In the United States, one in 16 people, or about 17 million, are at risk for kidney disease. More than 300,000 Americans currently live with chronic kidney failure resulting from disease, birth defect or injury. Virtually all these patients would die if not for the aid of ongoing kidney dialysis.

Kidney dialysis artificially filters and removes waste products and excess water from blood, a process normally performed by the kidneys. Although often referred to as an artificial kidney, kidney dialysis is not a cure. The procedure can, however, give damaged kidneys a rest and a chance to recover normal function, or be used until the patient receives a transplant. For many patients, kidney dialysis is a way of life.

Kidney dialysis was first developed by a Dutch physician, Willem Kolff, M.D., Ph.D. In the early 1940s, he began searching for a way to use dialysis, the process by which particles pass through a membrane, to treat patients with kidney failure. A sever shortage of materials due to the war forced Kolff to improvise, especially when it came to a suitable membrane, the key component to the filtering process.
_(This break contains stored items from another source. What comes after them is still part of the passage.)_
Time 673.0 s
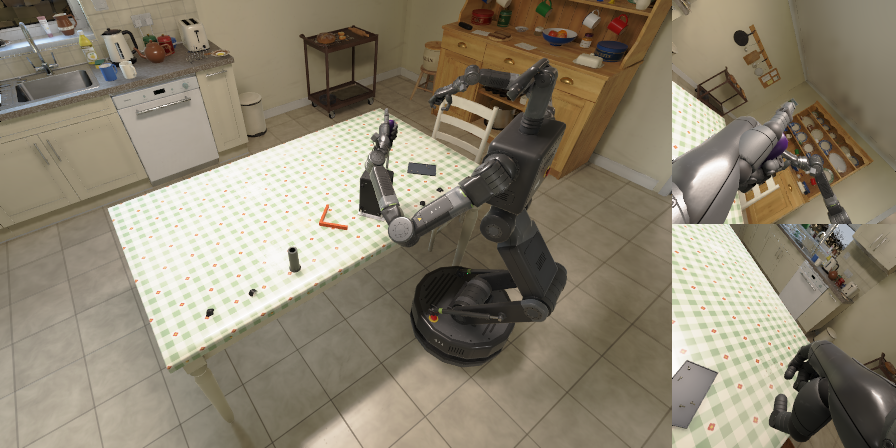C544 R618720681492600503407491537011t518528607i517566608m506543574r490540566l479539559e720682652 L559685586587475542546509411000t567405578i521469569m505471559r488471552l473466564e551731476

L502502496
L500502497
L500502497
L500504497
In 1943, a biochemistry teacher at Groningen University in Holland introduced Kolff to cellophane, a remarkably thin membrane that was being used as sausage casing at the time. Experiments showed that if two solutions of differing chemical concentrations were separated by cellophane, an exchange of molecules took place from the area of greater concentration to the area of lower concentration. Kolff knew immediately that cellophane could be just the material he needed to perform dialysis in humans, and used it to build the rotating drum kidney machine.
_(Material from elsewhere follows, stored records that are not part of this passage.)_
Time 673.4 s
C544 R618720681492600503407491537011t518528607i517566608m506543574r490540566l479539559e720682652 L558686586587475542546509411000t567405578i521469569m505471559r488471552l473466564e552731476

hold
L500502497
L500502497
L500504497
Constructed essentially of wood slats, orange juice cans and a washing machine, his invention was met with early skepticism in the medical community, even though it had been proven as an effective treatment for a few patients. But Kolff soon found an ally in the engineers at Baxter Laboratories in the United States. By the mid-1950s, biomedical engineers at Baxter had improved Kolff's original construction and built 184 artificial kidney dialysis machines. In 1956, Baxter introduced the first commercially built artificial kidney, making life-saving dialysis possible for people with end-stage kidney disease.

Kolff went on to became a research professor and director of the Institute for Biomedical Engineering at the University of Utah, where he continued work developing artificial organs, and Baxter capitalized on Kolff's invention, helping it become one of the largest medical device manufacturing companies in the world.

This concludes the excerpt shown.